SonarQube is a powerful open-source tool used for code quality analysis, static code analysis, and security vulnerability detection. It is widely used in DevOps and CI/CD pipelines to maintain clean and secure codebases.
In this article, you will learn how to install SonarQube on an AWS EC2 instance using Docker, completely automated with an EC2 user data script.
This guide is beginner-friendly and suitable for DevOps engineers, backend developers, and cloud learners.
Architecture Overview
This setup uses:
- Docker for containerization
- PostgreSQL as SonarQube database
- Persistent volumes for data safety
- Docker network for secure container communication
Step 1: Launch an EC2 Instance
- Go to AWS EC2 Console
- Click Launch Instance
- Select Amazon Linux 2 AMI
- Choose instance type:
t3.medium - Configure Security Group:
- SSH (22) – Your IP
- Custom TCP (9000) – Public or restricted IP
- Scroll to Advanced Details
Step 2: Add SonarQube User Data Script
Paste the following user data script in the User data section while launching the EC2 instance.
#!/bin/bash
sudo yum update -y
# Install Docker
sudo yum install -y docker
sudo systemctl start docker
sudo systemctl enable docker
# Add ec2-user to docker group
sudo usermod -aG docker ec2-user
# Kernel params required by SonarQube
sudo sysctl -w vm.max_map_count=524288
sudo sysctl -w fs.file-max=131072
echo "vm.max_map_count=524288" | sudo tee -a /etc/sysctl.conf
echo "fs.file-max=131072" | sudo tee -a /etc/sysctl.conf
# Persist ulimit values
cat <<EOF | sudo tee -a /etc/security/limits.conf
* soft nofile 131072
* hard nofile 131072
* soft nproc 8192
* hard nproc 8192
EOF
# Create SonarQube directories
sudo mkdir -p /opt/sonarqube_data/{data,logs,extensions}
sudo chown -R 1000:1000 /opt/sonarqube_data
# Create PostgreSQL directory
sudo mkdir -p /opt/postgres_data
# Create Docker network
docker network create sonarnet
# Run PostgreSQL container
docker run -d \
--name sonarqube-db \
--network sonarnet \
--restart unless-stopped \
-e POSTGRES_USER=sonar \
-e POSTGRES_PASSWORD=sonarpass \
-e POSTGRES_DB=sonarqube \
-v /opt/postgres_data:/var/lib/postgresql/data \
postgres:15-alpine
# Run SonarQube container
docker run -d \
--name sonarqube \
--network sonarnet \
--restart unless-stopped \
-p 9000:9000 \
-e SONAR_JDBC_URL=jdbc:postgresql://sonarqube-db:5432/sonarqube \
-e SONAR_JDBC_USERNAME=sonar \
-e SONAR_JDBC_PASSWORD=sonarpass \
-v /opt/sonarqube_data/data:/opt/sonarqube/data \
-v /opt/sonarqube_data/logs:/opt/sonarqube/logs \
-v /opt/sonarqube_data/extensions:/opt/sonarqube/extensions \
sonarqube:lts-community
📌 Note: User data runs only during the first boot of the EC2 instance.

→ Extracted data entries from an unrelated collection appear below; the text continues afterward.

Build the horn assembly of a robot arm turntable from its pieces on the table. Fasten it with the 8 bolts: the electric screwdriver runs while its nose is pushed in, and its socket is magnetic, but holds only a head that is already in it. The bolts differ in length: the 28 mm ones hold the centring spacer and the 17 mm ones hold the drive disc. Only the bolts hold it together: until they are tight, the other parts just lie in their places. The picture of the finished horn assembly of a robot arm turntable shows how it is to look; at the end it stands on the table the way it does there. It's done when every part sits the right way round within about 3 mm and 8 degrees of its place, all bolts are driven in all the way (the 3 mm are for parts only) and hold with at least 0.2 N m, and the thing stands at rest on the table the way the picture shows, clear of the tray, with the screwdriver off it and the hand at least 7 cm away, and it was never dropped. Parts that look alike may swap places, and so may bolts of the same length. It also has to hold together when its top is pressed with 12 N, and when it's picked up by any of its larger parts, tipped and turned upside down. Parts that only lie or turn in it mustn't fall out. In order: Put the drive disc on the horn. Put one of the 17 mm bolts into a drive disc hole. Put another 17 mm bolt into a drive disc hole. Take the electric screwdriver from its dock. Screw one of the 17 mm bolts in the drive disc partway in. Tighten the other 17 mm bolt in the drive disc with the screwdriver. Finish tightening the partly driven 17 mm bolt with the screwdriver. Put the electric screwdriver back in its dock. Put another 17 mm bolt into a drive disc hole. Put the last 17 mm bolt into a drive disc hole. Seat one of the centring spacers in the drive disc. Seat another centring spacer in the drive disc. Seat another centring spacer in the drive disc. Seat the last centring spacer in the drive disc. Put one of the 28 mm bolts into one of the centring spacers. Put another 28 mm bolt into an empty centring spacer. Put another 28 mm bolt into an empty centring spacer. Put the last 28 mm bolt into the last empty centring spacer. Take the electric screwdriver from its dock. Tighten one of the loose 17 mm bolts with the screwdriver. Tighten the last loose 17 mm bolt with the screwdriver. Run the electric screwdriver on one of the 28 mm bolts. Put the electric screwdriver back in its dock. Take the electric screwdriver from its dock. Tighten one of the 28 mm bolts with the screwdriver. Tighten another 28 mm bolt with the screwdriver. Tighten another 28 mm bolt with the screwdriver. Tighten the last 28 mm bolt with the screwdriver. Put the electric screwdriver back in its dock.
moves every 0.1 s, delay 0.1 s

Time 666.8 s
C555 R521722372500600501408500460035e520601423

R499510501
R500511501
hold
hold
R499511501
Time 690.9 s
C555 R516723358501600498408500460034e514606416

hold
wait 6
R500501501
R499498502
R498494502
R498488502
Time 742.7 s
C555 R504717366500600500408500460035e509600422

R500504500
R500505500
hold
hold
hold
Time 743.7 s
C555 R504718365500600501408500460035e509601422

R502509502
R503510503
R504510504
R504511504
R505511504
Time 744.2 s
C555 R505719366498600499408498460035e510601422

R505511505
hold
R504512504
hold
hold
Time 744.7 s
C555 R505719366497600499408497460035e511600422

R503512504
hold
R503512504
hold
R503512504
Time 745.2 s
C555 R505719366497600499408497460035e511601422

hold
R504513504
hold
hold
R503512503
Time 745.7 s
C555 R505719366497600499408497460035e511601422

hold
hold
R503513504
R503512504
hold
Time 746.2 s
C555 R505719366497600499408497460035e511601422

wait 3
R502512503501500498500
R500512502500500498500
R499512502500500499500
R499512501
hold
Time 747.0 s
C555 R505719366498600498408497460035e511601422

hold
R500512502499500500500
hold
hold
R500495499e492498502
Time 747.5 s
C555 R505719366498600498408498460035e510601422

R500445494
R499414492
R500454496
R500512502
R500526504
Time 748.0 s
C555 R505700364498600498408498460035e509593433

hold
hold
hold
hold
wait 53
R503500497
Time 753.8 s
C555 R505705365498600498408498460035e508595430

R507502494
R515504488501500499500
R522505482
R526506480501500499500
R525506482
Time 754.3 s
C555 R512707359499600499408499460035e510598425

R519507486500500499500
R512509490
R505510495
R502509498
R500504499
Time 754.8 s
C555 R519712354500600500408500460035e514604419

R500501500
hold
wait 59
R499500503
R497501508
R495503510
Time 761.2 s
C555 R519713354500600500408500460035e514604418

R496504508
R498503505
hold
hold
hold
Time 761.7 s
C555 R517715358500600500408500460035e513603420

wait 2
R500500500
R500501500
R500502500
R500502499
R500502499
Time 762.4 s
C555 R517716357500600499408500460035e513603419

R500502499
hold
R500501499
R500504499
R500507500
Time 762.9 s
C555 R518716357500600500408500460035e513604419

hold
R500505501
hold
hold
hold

Step 3: Launch the Instance
- Review configuration
- Click Launch Instance
- Wait until instance status becomes Running
Step 4: Access SonarQube Dashboard
Open your browser and visit:
http://<EC2-PUBLIC-IP>:9000
SonarQube may take 1–2 minutes to fully start.
Step 5: Login to SonarQube
Default credentials:
Username: admin Password: admin
You will be asked to change the password after first login.
Step 6: Verify Containers (Optional)
SSH into the EC2 instance and run:
docker ps
You should see:
sonarqubesonarqube-db
To check logs:
docker logs sonarqube
Common Issues and Fixes
SonarQube Not Loading on Port 9000
- Ensure Security Group allows port 9000
- Check instance memory (
free -m) - Wait at least 2 minutes
Container Exits Immediately
- Kernel parameters not applied correctly
- Instance size too small
Why Use Docker for SonarQube on EC2?
- Easy installation
- Isolated environment
- Persistent data storage
- Ideal for CI/CD pipelines
- Easy upgrades and rollback
Frequently Asked Questions (FAQ)
Which EC2 instance type is best for SonarQube?
t3.medium minimum, t3.large recommended for production.
Which database does SonarQube use?
PostgreSQL is the recommended database.
Is SonarQube free on AWS?
Yes, the Community Edition is free.
Can I use this in production?
Yes, with proper security hardening (SSL, backups, IAM).
Conclusion
Installing SonarQube on AWS EC2 using Docker and a user data script is the fastest and most reliable approach.